C-BISCUIT: Monitoring Your Robot’s HealthJune 10, 2016 by Trevor Gamblin
Now that we've got the Wandboard up and running, it's time to set up some tools to help us check in on our growing robot's status.
In the last article, we went through the basics of getting Ubuntu and ROS installed on the Wandboard. This time around, we need to further tweak the system setup and get it set up in a way that we can easily modify and build upon as we need more specific information from the system.
- C-BISCUIT: A Robotics Platform for the Hacker and Hobbyist
- C-BISCUIT: Design Choices and Justification
- C-BISCUIT Power: 5V 3A Buck Regulator for Wandboard
- C-BISCUIT Power: Crowbar Protection Circuit for 5V Regulator
- C-BISCUIT: The Brains of the Operation
- C-BISCUIT Power: Assembly and Testing of Regulator and Crowbar Circuits
- C-BISCUIT: Monitoring Your Robot’s Health
- C-BISCUIT: Robot System Architecture
- C-BISCUIT: Schematic Design for the RCB—Microcontroller, Motor Controller
- C-BISCUIT: Schematic Design for the RCB—Power, Stepper
- C-BISCUIT: Layout and Assembly for the Robot Control Board
- C-BISCUIT: System Integration and Testing
Unlike in The Brains of the Operation article, where part of the content was a condensed and tweaked version of the installation instructions for Ubuntu and ROS, it'd be unfair (and very unnecessary) to recreate the extensive ROS Tutorials available on their wiki.
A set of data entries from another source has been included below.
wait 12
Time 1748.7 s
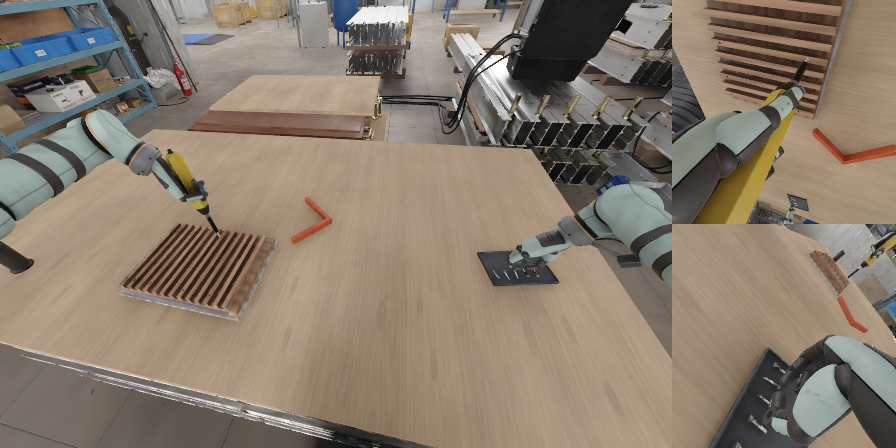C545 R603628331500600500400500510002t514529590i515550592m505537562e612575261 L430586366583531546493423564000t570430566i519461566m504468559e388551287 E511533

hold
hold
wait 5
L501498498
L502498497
It'd be ideal if you could take a look at these as part of the lead-up to continuing here, going at least as far as the Publisher/Subscriber in Python. Once you've done that, you'll be ready for the next few articles concerning the software stack.
Finally, since this article will focus heavily on some bash scripting, it's recommended that you get a brief overview if you aren't familiar with the command line—I recommend LinuxCommand.
A Note about Wi-Fi Issues and Updates
If you take a look around the internet, you'll find that some users have had trouble with Wi-Fi connectivity with the Wandboard.
While we haven't encountered that exact situation thus far, in our testing we did see some troubles with updating the software on the board with apt-get where on occasion the system would freeze during the install of a particular package. The simplest workaround for this seems to be to restart the system and install that package individually, before trying the update and upgrade commands again.
If you're experiencing problems with either the Wi-Fi or updating, be sure to comment below and tell us what you're seeing so we can better investigate.
Information During Login via SSH
One of the first things we'll do next is have the Wandboard tell us what is and isn't running when we log in. To that end, we'll need to edit the .bashrc file again, creating an entirely new section where we source a new script we'll create, called .ros_status_script.
It's important that these modifications are made on the Wandboard, itself, because, while you could edit your ssh configuration files to do this, it'd become a hassle if you were attempting to log in from different machines and/or environments. Once the changes are done, every login will provide you with this basic set of info. A complete copy of the script in text form can be found at our GitHub page.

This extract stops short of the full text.